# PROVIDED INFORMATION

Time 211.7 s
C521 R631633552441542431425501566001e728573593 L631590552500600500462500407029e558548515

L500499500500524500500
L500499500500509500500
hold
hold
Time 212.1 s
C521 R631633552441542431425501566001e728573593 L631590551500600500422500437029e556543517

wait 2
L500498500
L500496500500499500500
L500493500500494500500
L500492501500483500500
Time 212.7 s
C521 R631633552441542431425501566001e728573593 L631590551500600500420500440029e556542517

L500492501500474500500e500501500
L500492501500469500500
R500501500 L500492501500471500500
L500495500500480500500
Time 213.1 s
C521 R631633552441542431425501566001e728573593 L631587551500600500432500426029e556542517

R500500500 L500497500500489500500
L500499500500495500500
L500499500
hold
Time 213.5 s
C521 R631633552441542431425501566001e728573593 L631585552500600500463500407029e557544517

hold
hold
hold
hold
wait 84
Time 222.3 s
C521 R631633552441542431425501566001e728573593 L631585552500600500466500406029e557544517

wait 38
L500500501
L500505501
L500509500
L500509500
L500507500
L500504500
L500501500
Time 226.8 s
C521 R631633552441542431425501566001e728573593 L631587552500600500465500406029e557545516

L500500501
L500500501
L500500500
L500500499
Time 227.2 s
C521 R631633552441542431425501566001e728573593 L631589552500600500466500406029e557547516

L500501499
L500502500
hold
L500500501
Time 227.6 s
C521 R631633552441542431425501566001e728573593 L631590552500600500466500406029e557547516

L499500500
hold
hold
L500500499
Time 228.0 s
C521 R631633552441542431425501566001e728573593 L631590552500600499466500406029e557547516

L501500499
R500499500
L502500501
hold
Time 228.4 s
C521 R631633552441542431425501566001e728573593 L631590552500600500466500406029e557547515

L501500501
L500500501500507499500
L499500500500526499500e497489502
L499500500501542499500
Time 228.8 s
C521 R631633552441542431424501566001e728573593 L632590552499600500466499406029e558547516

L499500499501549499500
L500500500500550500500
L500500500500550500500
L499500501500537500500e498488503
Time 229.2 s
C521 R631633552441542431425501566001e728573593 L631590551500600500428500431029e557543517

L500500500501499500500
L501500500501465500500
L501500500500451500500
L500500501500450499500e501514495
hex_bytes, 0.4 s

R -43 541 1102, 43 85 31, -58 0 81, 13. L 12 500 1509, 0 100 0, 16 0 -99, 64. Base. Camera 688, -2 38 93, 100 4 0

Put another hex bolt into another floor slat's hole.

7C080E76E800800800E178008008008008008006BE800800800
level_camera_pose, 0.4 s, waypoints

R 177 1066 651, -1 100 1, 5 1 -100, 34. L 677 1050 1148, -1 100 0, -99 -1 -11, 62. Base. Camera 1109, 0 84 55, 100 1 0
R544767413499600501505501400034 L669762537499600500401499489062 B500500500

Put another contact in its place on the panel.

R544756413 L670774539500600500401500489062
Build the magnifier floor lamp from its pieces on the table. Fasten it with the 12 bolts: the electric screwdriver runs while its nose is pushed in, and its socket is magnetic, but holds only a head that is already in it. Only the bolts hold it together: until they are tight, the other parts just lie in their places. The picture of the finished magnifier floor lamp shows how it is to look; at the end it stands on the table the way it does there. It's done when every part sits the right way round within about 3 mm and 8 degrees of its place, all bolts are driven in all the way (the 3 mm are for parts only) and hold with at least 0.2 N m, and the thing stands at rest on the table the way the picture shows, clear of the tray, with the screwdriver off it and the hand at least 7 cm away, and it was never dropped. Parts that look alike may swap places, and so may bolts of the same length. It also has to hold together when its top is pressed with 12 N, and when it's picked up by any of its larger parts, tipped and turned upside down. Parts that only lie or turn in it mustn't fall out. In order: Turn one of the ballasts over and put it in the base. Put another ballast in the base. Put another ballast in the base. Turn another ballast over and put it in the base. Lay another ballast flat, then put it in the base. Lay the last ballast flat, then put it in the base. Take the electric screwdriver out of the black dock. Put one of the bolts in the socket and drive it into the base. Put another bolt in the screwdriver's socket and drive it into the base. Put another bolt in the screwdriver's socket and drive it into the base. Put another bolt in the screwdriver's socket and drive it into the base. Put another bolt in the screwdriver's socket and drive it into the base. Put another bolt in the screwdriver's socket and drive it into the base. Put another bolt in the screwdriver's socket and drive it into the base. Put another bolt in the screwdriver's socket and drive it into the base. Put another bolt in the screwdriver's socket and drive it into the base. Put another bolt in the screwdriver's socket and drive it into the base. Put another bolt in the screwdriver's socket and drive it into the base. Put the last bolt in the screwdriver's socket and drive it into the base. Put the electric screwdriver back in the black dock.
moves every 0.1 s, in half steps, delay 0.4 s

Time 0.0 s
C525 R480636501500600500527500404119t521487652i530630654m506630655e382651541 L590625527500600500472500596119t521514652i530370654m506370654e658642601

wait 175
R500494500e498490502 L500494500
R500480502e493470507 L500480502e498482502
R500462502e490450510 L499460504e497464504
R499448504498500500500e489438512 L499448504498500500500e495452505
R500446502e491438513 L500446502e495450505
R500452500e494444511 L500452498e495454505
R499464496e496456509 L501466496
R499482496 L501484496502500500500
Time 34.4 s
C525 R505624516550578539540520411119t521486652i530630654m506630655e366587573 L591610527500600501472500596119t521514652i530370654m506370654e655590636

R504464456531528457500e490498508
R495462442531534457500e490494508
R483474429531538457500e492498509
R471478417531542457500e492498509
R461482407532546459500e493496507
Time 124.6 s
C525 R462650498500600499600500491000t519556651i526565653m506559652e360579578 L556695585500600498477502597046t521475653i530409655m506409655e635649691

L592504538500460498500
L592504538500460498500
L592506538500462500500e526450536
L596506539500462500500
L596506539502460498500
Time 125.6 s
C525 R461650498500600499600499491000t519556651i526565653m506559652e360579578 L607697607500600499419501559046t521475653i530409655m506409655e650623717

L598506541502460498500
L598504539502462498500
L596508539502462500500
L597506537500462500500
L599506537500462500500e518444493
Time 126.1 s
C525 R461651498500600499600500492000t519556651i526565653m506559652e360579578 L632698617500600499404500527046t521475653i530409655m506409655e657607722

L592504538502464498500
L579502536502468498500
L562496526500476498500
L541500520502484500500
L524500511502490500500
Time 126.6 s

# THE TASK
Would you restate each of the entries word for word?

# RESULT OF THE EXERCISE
Time 211.7 s
C521 R631633552441542431425501566001e728573593 L631590552500600500462500407029e558548515

L500499500500524500500
L500499500500509500500
hold
hold
Time 212.1 s
C521 R631633552441542431425501566001e728573593 L631590551500600500422500437029e556543517

wait 2
L500498500
L500496500500499500500
L500493500500494500500
L500492501500483500500
Time 212.7 s
C521 R631633552441542431425501566001e728573593 L631590551500600500420500440029e556542517

L500492501500474500500e500501500
L500492501500469500500
R500501500 L500492501500471500500
L500495500500480500500
Time 213.1 s
C521 R631633552441542431425501566001e728573593 L631587551500600500432500426029e556542517

R500500500 L500497500500489500500
L500499500500495500500
L500499500
hold
Time 213.5 s
C521 R631633552441542431425501566001e728573593 L631585552500600500463500407029e557544517

hold
hold
hold
hold
wait 84
Time 222.3 s
C521 R631633552441542431425501566001e728573593 L631585552500600500466500406029e557544517

wait 38
L500500501
L500505501
L500509500
L500509500
L500507500
L500504500
L500501500
Time 226.8 s
C521 R631633552441542431425501566001e728573593 L631587552500600500465500406029e557545516

L500500501
L500500501
L500500500
L500500499
Time 227.2 s
C521 R631633552441542431425501566001e728573593 L631589552500600500466500406029e557547516

L500501499
L500502500
hold
L500500501
Time 227.6 s
C521 R631633552441542431425501566001e728573593 L631590552500600500466500406029e557547516

L499500500
hold
hold
L500500499
Time 228.0 s
C521 R631633552441542431425501566001e728573593 L631590552500600499466500406029e557547516

L501500499
R500499500
L502500501
hold
Time 228.4 s
C521 R631633552441542431425501566001e728573593 L631590552500600500466500406029e557547515

L501500501
L500500501500507499500
L499500500500526499500e497489502
L499500500501542499500
Time 228.8 s
C521 R631633552441542431424501566001e728573593 L632590552499600500466499406029e558547516

L499500499501549499500
L500500500500550500500
L500500500500550500500
L499500501500537500500e498488503
Time 229.2 s
C521 R631633552441542431425501566001e728573593 L631590551500600500428500431029e557543517

L500500500501499500500
L501500500501465500500
L501500500500451500500
L500500501500450499500e501514495
hex_bytes, 0.4 s

R -43 541 1102, 43 85 31, -58 0 81, 13. L 12 500 1509, 0 100 0, 16 0 -99, 64. Base. Camera 688, -2 38 93, 100 4 0

Put another hex bolt into another floor slat's hole.

7C080E76E800800800E178008008008008008006BE800800800
level_camera_pose, 0.4 s, waypoints

R 177 1066 651, -1 100 1, 5 1 -100, 34. L 677 1050 1148, -1 100 0, -99 -1 -11, 62. Base. Camera 1109, 0 84 55, 100 1 0
R544767413499600501505501400034 L669762537499600500401499489062 B500500500

Put another contact in its place on the panel.

R544756413 L670774539500600500401500489062
Build the magnifier floor lamp from its pieces on the table. Fasten it with the 12 bolts: the electric screwdriver runs while its nose is pushed in, and its socket is magnetic, but holds only a head that is already in it. Only the bolts hold it together: until they are tight, the other parts just lie in their places. The picture of the finished magnifier floor lamp shows how it is to look; at the end it stands on the table the way it does there. It's done when every part sits the right way round within about 3 mm and 8 degrees of its place, all bolts are driven in all the way (the 3 mm are for parts only) and hold with at least 0.2 N m, and the thing stands at rest on the table the way the picture shows, clear of the tray, with the screwdriver off it and the hand at least 7 cm away, and it was never dropped. Parts that look alike may swap places, and so may bolts of the same length. It also has to hold together when its top is pressed with 12 N, and when it's picked up by any of its larger parts, tipped and turned upside down. Parts that only lie or turn in it mustn't fall out. In order: Turn one of the ballasts over and put it in the base. Put another ballast in the base. Put another ballast in the base. Turn another ballast over and put it in the base. Lay another ballast flat, then put it in the base. Lay the last ballast flat, then put it in the base. Take the electric screwdriver out of the black dock. Put one of the bolts in the socket and drive it into the base. Put another bolt in the screwdriver's socket and drive it into the base. Put another bolt in the screwdriver's socket and drive it into the base. Put another bolt in the screwdriver's socket and drive it into the base. Put another bolt in the screwdriver's socket and drive it into the base. Put another bolt in the screwdriver's socket and drive it into the base. Put another bolt in the screwdriver's socket and drive it into the base. Put another bolt in the screwdriver's socket and drive it into the base. Put another bolt in the screwdriver's socket and drive it into the base. Put another bolt in the screwdriver's socket and drive it into the base. Put another bolt in the screwdriver's socket and drive it into the base. Put the last bolt in the screwdriver's socket and drive it into the base. Put the electric screwdriver back in the black dock.
moves every 0.1 s, in half steps, delay 0.4 s

Time 0.0 s
C525 R480636501500600500527500404119t521487652i530630654m506630655e382651541 L590625527500600500472500596119t521514652i530370654m506370654e658642601

wait 175
R500494500e498490502 L500494500
R500480502e493470507 L500480502e498482502
R500462502e490450510 L499460504e497464504
R499448504498500500500e489438512 L499448504498500500500e495452505
R500446502e491438513 L500446502e495450505
R500452500e494444511 L500452498e495454505
R499464496e496456509 L501466496
R499482496 L501484496502500500500
Time 34.4 s
C525 R505624516550578539540520411119t521486652i530630654m506630655e366587573 L591610527500600501472500596119t521514652i530370654m506370654e655590636

R504464456531528457500e490498508
R495462442531534457500e490494508
R483474429531538457500e492498509
R471478417531542457500e492498509
R461482407532546459500e493496507
Time 124.6 s
C525 R462650498500600499600500491000t519556651i526565653m506559652e360579578 L556695585500600498477502597046t521475653i530409655m506409655e635649691

L592504538500460498500
L592504538500460498500
L592506538500462500500e526450536
L596506539500462500500
L596506539502460498500
Time 125.6 s
C525 R461650498500600499600499491000t519556651i526565653m506559652e360579578 L607697607500600499419501559046t521475653i530409655m506409655e650623717

L598506541502460498500
L598504539502462498500
L596508539502462500500
L597506537500462500500
L599506537500462500500e518444493
Time 126.1 s
C525 R461651498500600499600500492000t519556651i526565653m506559652e360579578 L632698617500600499404500527046t521475653i530409655m506409655e657607722

L592504538502464498500
L579502536502468498500
L562496526500476498500
L541500520502484500500
L524500511502490500500
Time 126.6 s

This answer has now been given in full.